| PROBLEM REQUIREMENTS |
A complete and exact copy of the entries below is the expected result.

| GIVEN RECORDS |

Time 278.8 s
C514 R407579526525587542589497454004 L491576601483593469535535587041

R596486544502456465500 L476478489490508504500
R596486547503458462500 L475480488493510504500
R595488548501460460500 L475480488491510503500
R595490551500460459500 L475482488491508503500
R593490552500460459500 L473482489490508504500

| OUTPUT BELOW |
Time 278.8 s
C514 R407579526525587542589497454004 L491576601483593469535535587041

R596486544502456465500 L476478489490508504500
R596486547503458462500 L475480488493510504500
R595488548501460460500 L475480488491510503500
R595490551500460459500 L475482488491508503500
R593490552500460459500 L473482489490508504500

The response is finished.